I used Devel to drill down whant happened exactly, and found a first culprit : the ARC2 library fires an "optimizeTables" function that ate up about half this time. I replaced this function in ARC2-Store.php

  function optimizeTables($level = 2) {
    if ($this->v('ignore_optimization')) return 1;
    return $this->processTables($level, 'optimize');
  }

by this one

  function optimizeTables($level = 2) {
  return 1;
  }

db_maintenance taking is taking care of table optimization at cron, so I don't think this change will be a problem - just wondering why ARC2 does that job so intensively.

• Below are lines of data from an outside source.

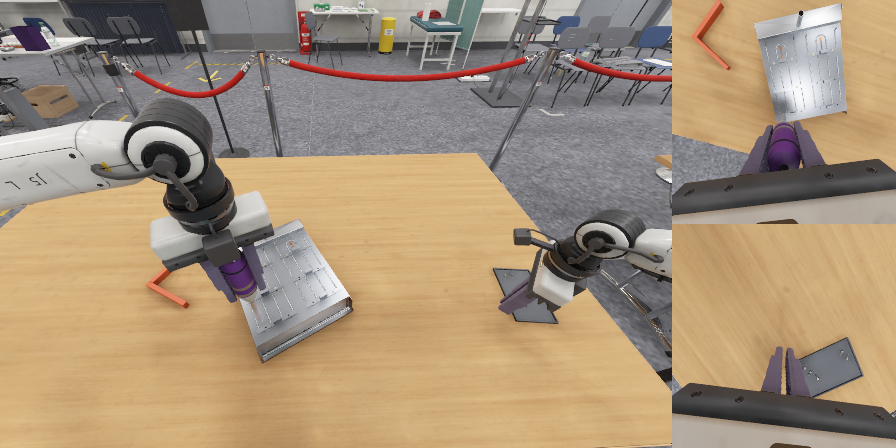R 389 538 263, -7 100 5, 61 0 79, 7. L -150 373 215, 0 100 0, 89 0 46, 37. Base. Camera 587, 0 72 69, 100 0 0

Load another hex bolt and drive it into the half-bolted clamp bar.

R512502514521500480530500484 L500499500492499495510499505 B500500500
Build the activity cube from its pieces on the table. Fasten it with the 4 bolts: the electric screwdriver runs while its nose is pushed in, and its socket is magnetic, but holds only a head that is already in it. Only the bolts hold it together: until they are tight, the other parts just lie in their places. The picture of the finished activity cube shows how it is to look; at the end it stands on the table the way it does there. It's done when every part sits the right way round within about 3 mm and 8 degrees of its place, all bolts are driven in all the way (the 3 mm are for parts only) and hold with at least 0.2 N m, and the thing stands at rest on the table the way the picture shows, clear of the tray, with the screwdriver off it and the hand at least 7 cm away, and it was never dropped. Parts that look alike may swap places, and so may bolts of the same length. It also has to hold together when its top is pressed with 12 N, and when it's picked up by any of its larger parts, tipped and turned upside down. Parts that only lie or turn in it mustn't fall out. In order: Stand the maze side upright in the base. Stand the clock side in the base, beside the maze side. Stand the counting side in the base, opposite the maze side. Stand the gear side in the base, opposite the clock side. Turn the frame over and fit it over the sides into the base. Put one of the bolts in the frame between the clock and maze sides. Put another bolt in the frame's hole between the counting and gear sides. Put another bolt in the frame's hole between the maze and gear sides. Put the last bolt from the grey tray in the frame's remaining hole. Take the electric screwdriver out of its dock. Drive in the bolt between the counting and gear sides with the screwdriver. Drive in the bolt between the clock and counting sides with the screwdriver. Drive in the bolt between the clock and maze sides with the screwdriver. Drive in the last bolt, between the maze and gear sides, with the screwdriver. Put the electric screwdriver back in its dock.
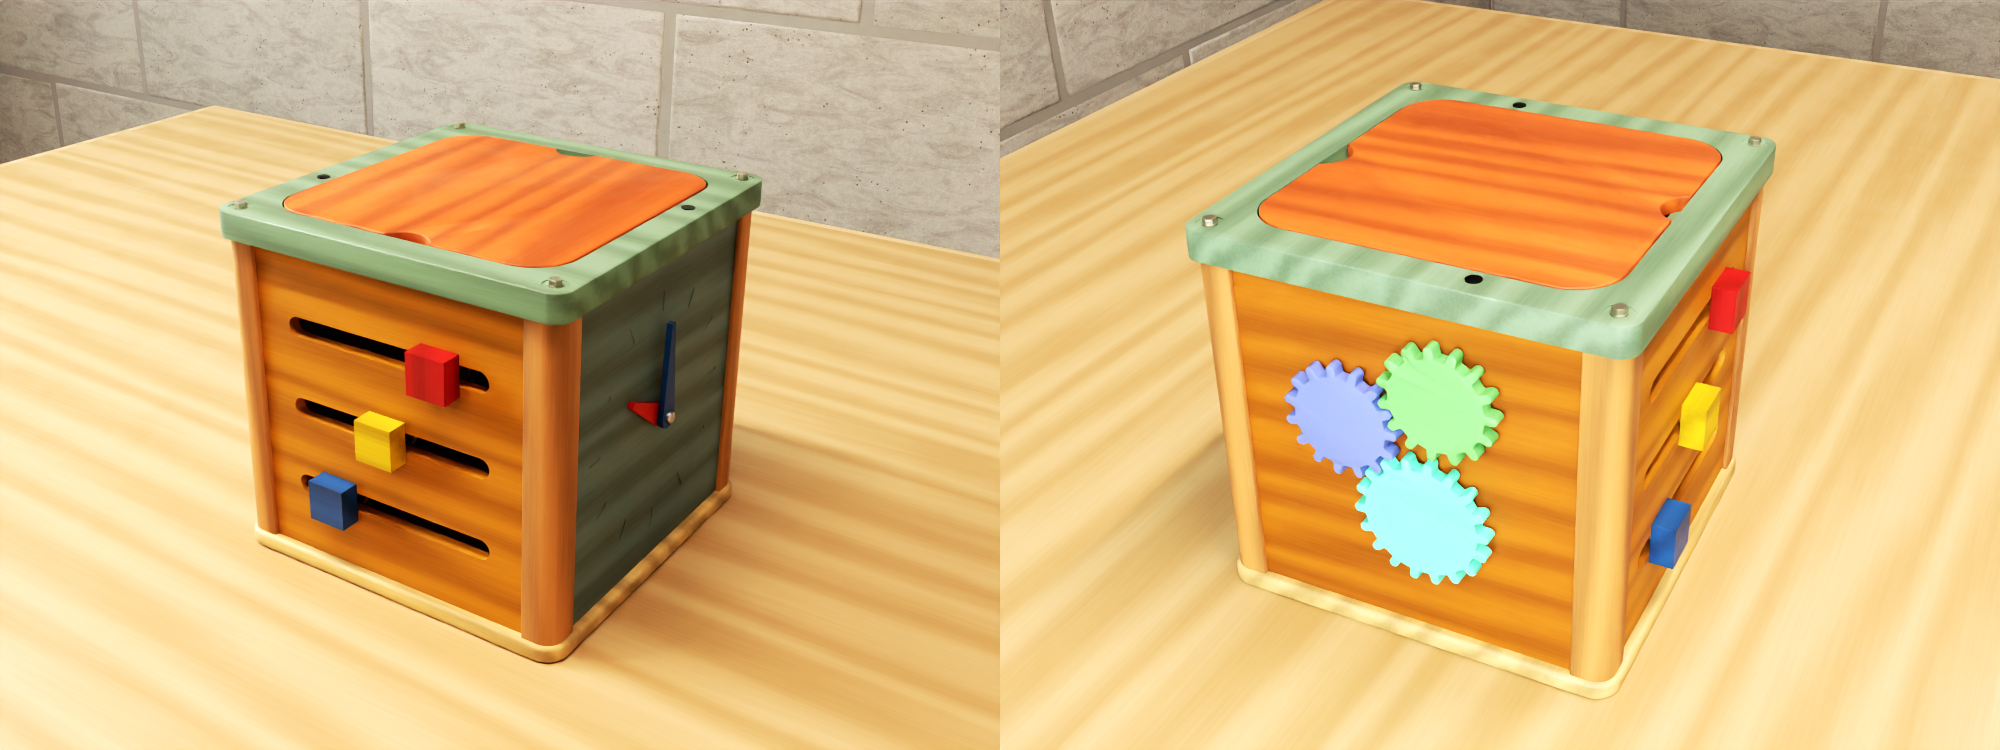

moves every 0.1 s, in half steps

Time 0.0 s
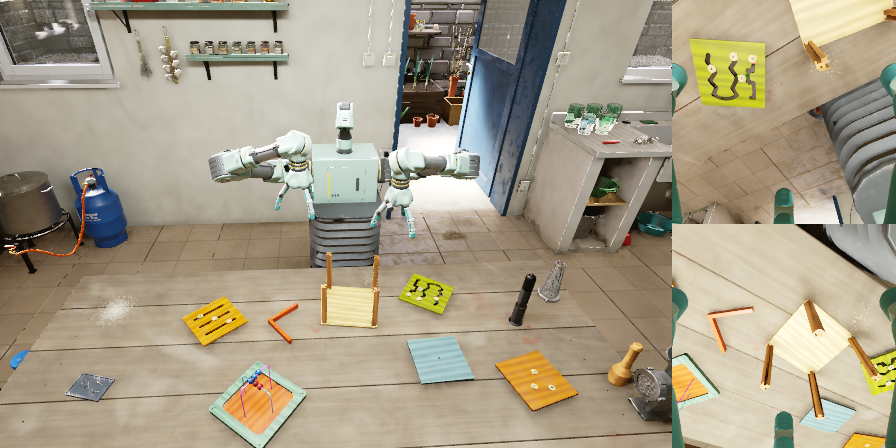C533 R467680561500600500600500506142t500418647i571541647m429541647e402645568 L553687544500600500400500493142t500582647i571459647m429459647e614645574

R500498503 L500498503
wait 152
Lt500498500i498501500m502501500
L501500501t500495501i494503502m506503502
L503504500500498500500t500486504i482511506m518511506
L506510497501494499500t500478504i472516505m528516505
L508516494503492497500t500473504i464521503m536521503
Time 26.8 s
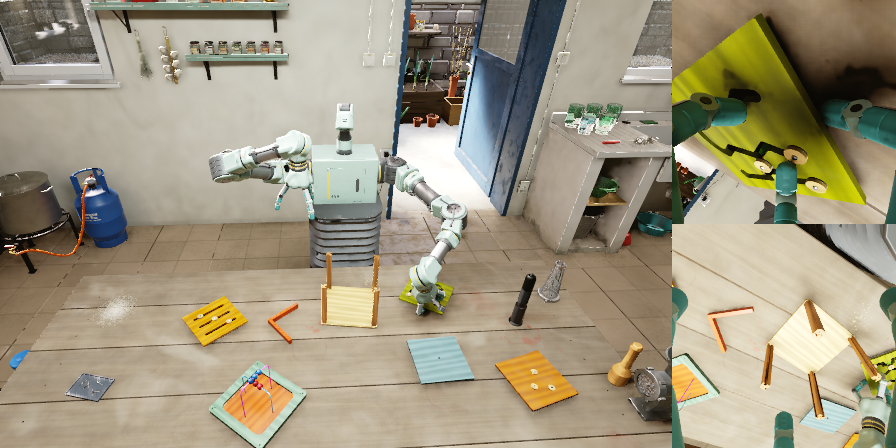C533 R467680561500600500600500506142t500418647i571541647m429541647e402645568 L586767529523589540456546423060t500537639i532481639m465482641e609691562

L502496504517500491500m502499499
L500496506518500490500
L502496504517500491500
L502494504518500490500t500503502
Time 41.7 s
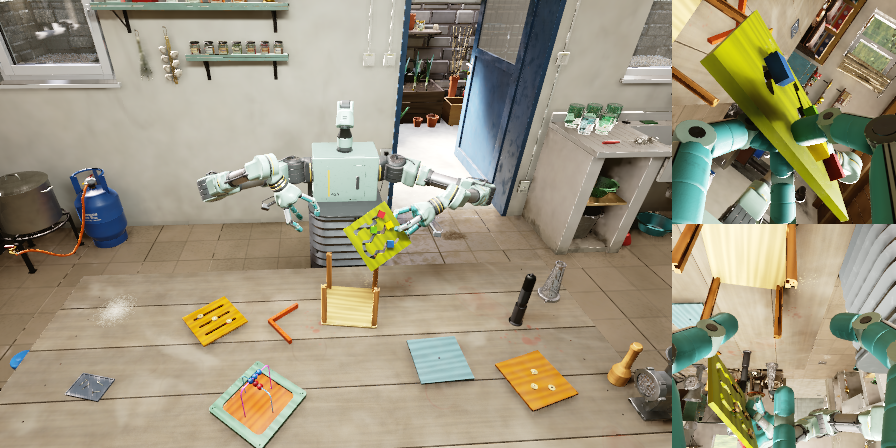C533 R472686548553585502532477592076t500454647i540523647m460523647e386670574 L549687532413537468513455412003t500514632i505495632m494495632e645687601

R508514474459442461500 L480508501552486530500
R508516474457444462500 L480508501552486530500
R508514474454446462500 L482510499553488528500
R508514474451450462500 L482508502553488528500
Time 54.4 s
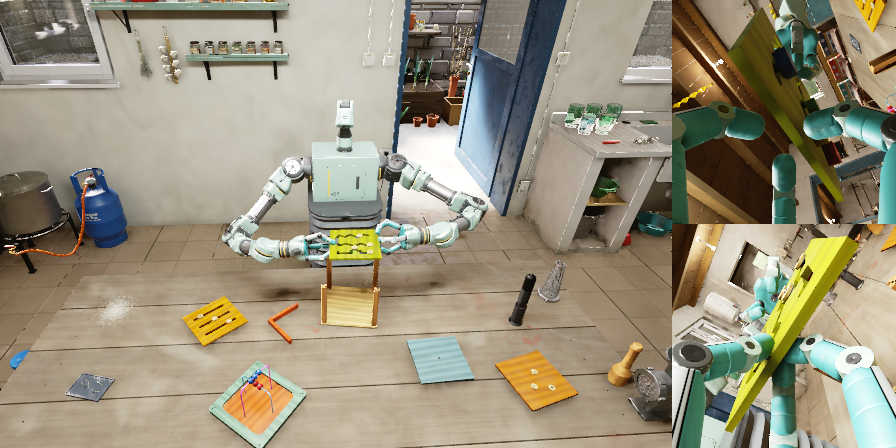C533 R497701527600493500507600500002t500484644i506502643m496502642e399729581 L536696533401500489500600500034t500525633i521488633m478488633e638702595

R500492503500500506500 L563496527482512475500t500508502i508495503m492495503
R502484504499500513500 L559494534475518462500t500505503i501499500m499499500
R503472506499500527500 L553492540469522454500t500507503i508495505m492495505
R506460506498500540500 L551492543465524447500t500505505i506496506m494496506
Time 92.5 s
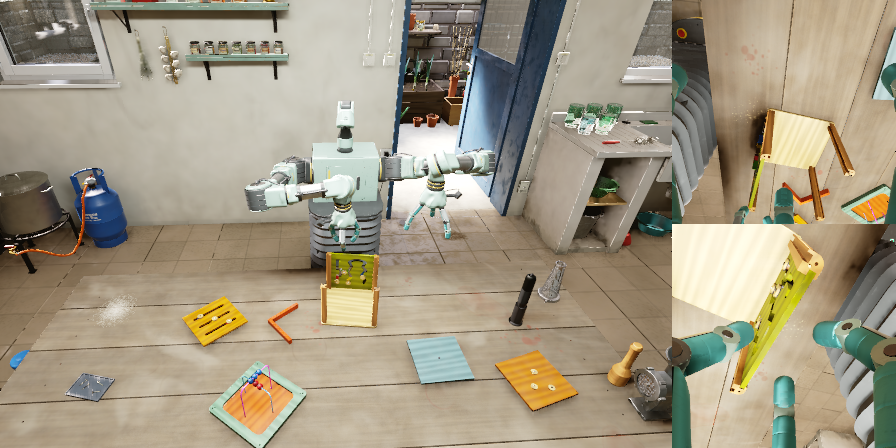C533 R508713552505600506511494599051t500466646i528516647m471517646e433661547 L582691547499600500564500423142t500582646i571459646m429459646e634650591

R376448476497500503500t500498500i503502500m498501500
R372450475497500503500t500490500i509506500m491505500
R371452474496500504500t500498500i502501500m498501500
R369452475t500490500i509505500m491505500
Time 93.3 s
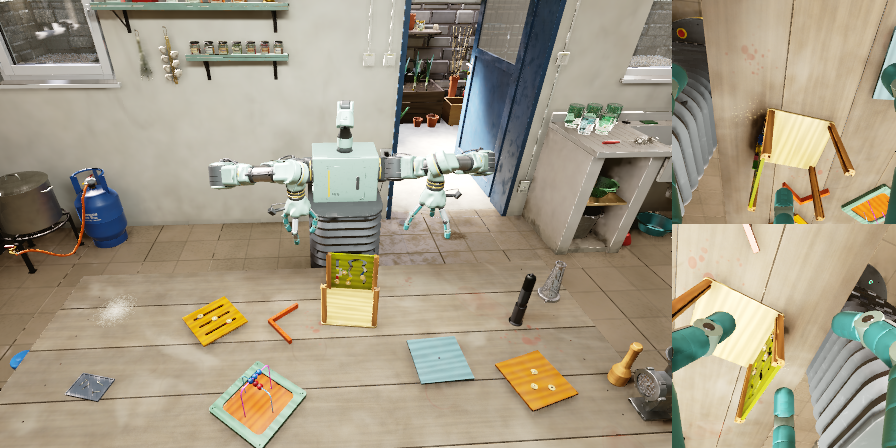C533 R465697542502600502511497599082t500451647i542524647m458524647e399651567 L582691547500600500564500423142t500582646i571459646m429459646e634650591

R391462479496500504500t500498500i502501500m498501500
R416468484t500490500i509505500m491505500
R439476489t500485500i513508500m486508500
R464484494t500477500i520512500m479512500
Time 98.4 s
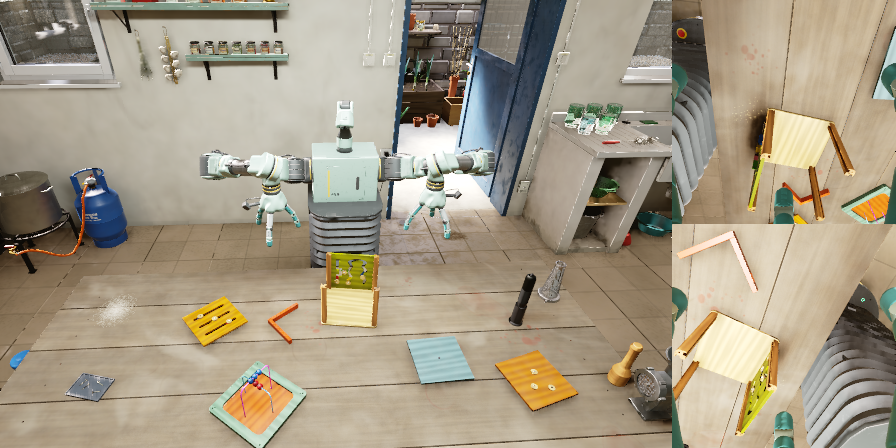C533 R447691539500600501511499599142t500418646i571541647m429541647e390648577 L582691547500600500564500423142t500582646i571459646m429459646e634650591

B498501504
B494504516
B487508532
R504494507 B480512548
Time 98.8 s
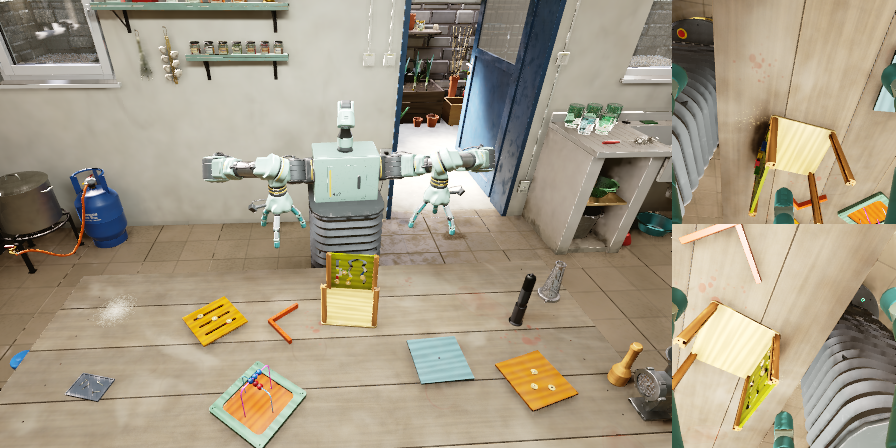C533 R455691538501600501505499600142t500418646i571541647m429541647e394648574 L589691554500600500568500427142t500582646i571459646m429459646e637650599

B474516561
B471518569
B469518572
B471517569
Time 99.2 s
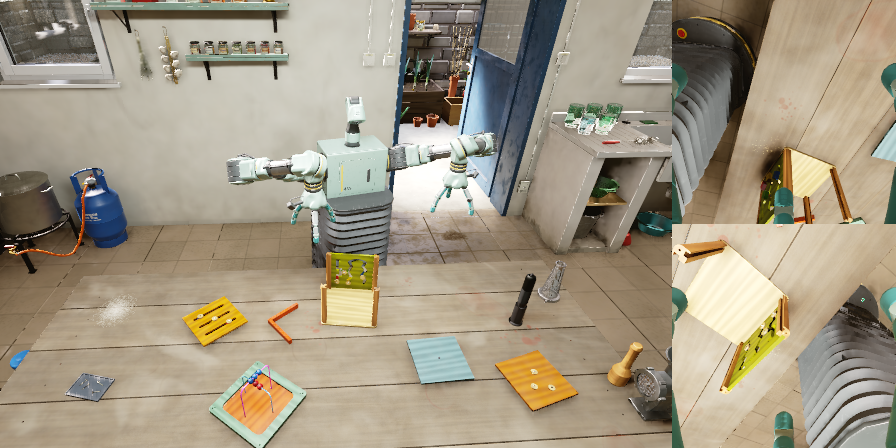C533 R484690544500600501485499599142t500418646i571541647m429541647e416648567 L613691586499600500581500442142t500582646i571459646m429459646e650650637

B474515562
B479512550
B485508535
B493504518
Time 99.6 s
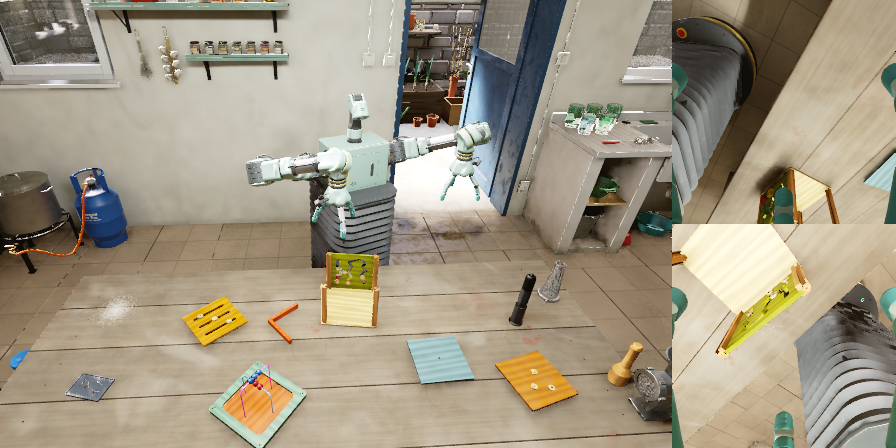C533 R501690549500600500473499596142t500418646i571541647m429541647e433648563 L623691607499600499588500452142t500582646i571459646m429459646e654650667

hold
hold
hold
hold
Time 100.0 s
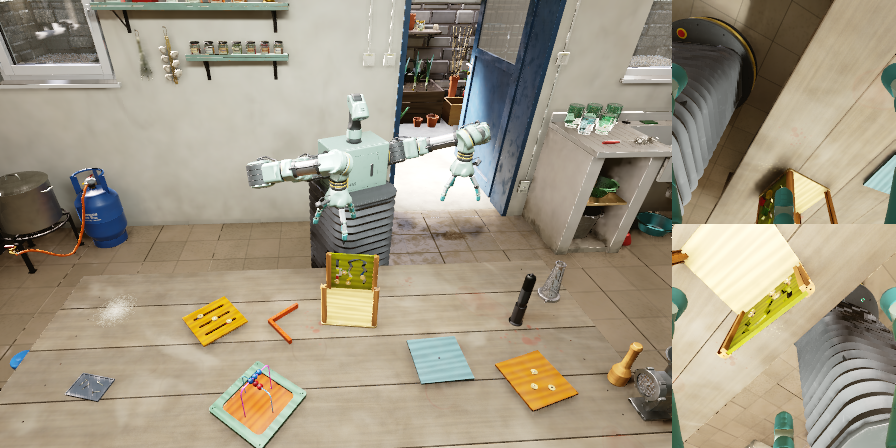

This cut the upload time by 2-3, Xhprof reported:

Overall Summary
Total Incl. Wall Time (microsec): 85,145,734 microsecs
Total Incl. CPU (microsecs): 4,792,000 microsecs
Total Incl. MemUse (bytes): 145,132,120 bytes
Total Incl. PeakMemUse (bytes): 179,822,384 bytes
Number of Function Calls: 787,015

62 stream_get_contents take 63 seconds
1920 mysqli queries take 13 seconds

85 seconds is still unacceptable.

So I decided to reacitvate the RDF module. I got these numbers for the same file

Overall Summary
Total Incl. Wall Time (microsec): 31,163,134 microsecs
Total Incl. CPU (microsecs): 3,872,000 microsecs
Total Incl. MemUse (bytes): 140,091,000 bytes
Total Incl. PeakMemUse (bytes): 178,827,936 bytes
Number of Function Calls: 599,486

62 stream_get_contents take 18 seconds
2482 mysqli queries take 9 seconds

Finally, because this RDF features seems to induces so many database INSERTS, I changed the following tables from innodb to mysam
file_rdf_file_rdf_g2t
file_rdf_file_rdf_o2val
file_rdf_file_rdf_triple
file_rdf_file_rdf_s2val
Now, the results match the old module performance

Overall Summary
Total Incl. Wall Time (microsec): 29,243,029 microsecs
Total Incl. CPU (microsecs): 4,916,000 microsecs
Total Incl. MemUse (bytes): 140,554,264 bytes
Total Incl. PeakMemUse (bytes): 179,244,368 bytes
Number of Function Calls: 754,052

stream_get_contents take 18 seconds
1808 mysqli_queriy take 6 seconds

OK, this is still bad, but this is not the direct fault to FF, I guess.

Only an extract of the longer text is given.